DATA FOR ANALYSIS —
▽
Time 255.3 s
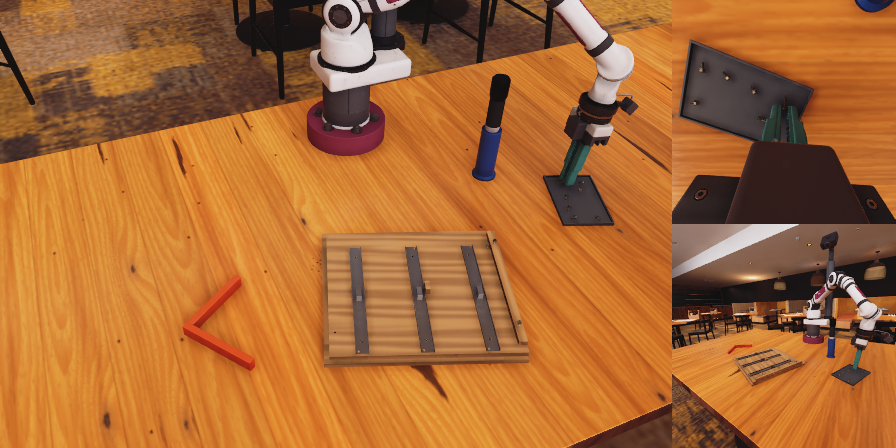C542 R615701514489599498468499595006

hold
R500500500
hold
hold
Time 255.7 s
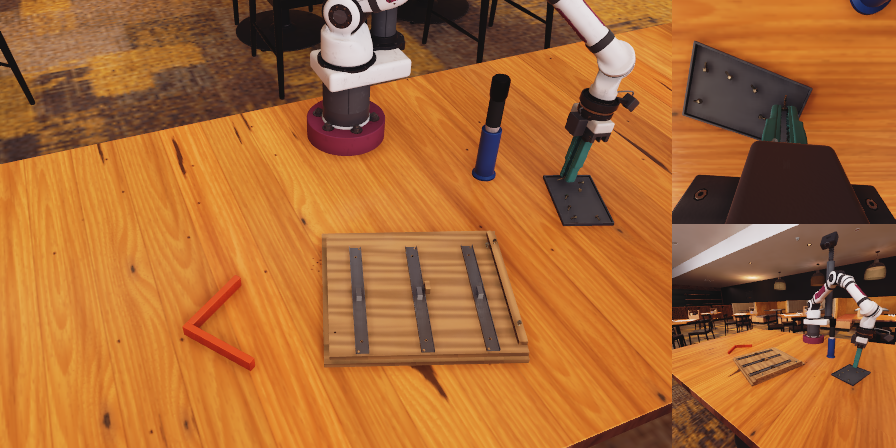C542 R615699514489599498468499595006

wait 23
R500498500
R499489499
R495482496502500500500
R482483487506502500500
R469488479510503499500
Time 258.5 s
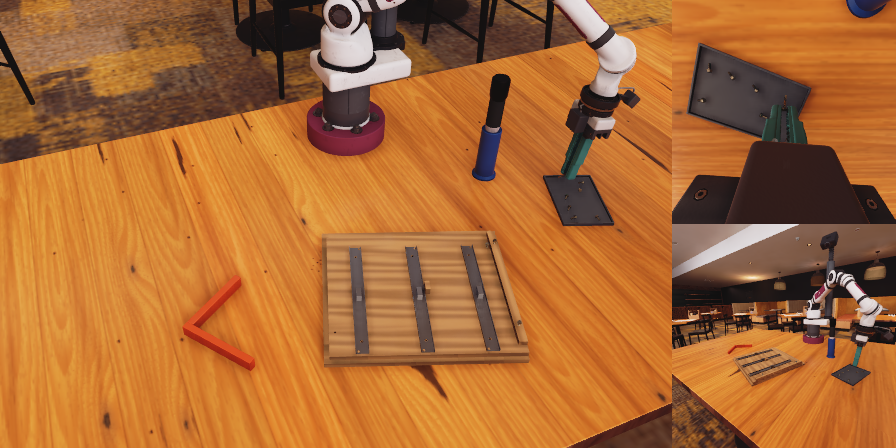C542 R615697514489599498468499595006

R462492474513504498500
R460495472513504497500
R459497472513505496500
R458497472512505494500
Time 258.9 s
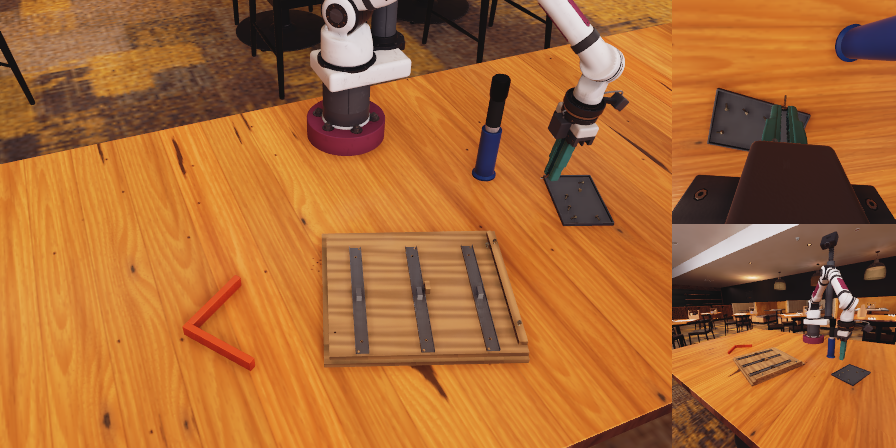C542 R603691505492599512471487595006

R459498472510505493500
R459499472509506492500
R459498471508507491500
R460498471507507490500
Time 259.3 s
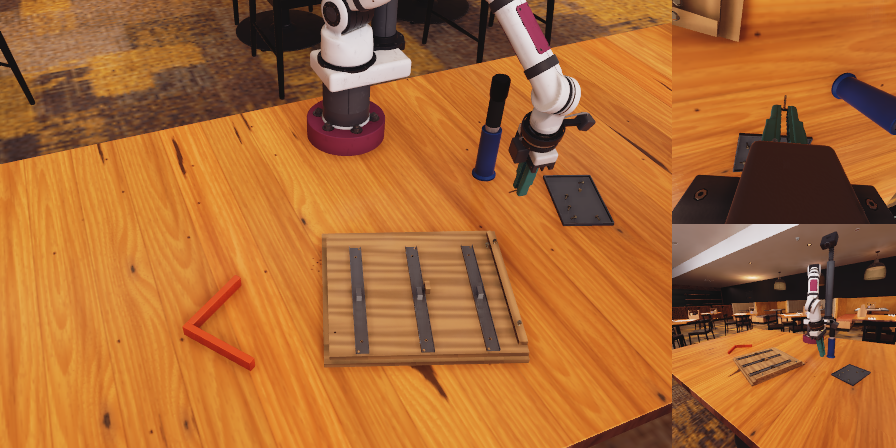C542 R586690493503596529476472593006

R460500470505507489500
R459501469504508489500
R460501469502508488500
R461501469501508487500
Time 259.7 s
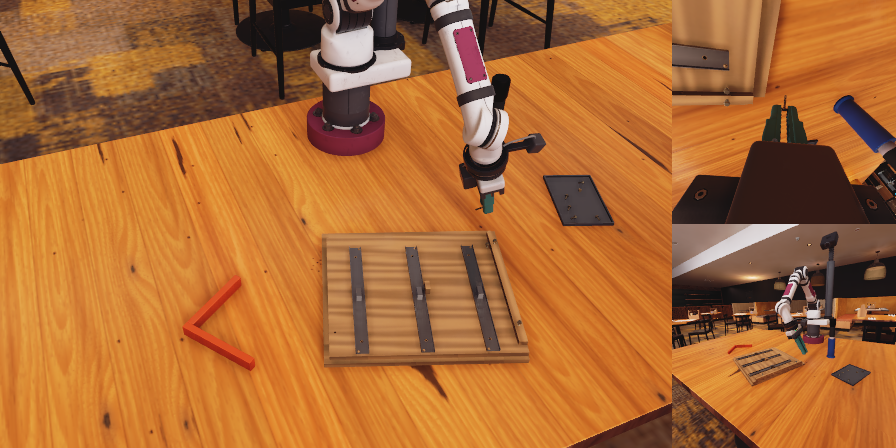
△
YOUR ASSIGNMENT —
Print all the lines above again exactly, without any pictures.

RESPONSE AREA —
Time 255.3 s
C542 R615701514489599498468499595006

hold
R500500500
hold
hold
Time 255.7 s
C542 R615699514489599498468499595006

wait 23
R500498500
R499489499
R495482496502500500500
R482483487506502500500
R469488479510503499500
Time 258.5 s
C542 R615697514489599498468499595006

R462492474513504498500
R460495472513504497500
R459497472513505496500
R458497472512505494500
Time 258.9 s
C542 R603691505492599512471487595006

R459498472510505493500
R459499472509506492500
R459498471508507491500
R460498471507507490500
Time 259.3 s
C542 R586690493503596529476472593006

R460500470505507489500
R459501469504508489500
R460501469502508488500
R461501469501508487500
Time 259.7 s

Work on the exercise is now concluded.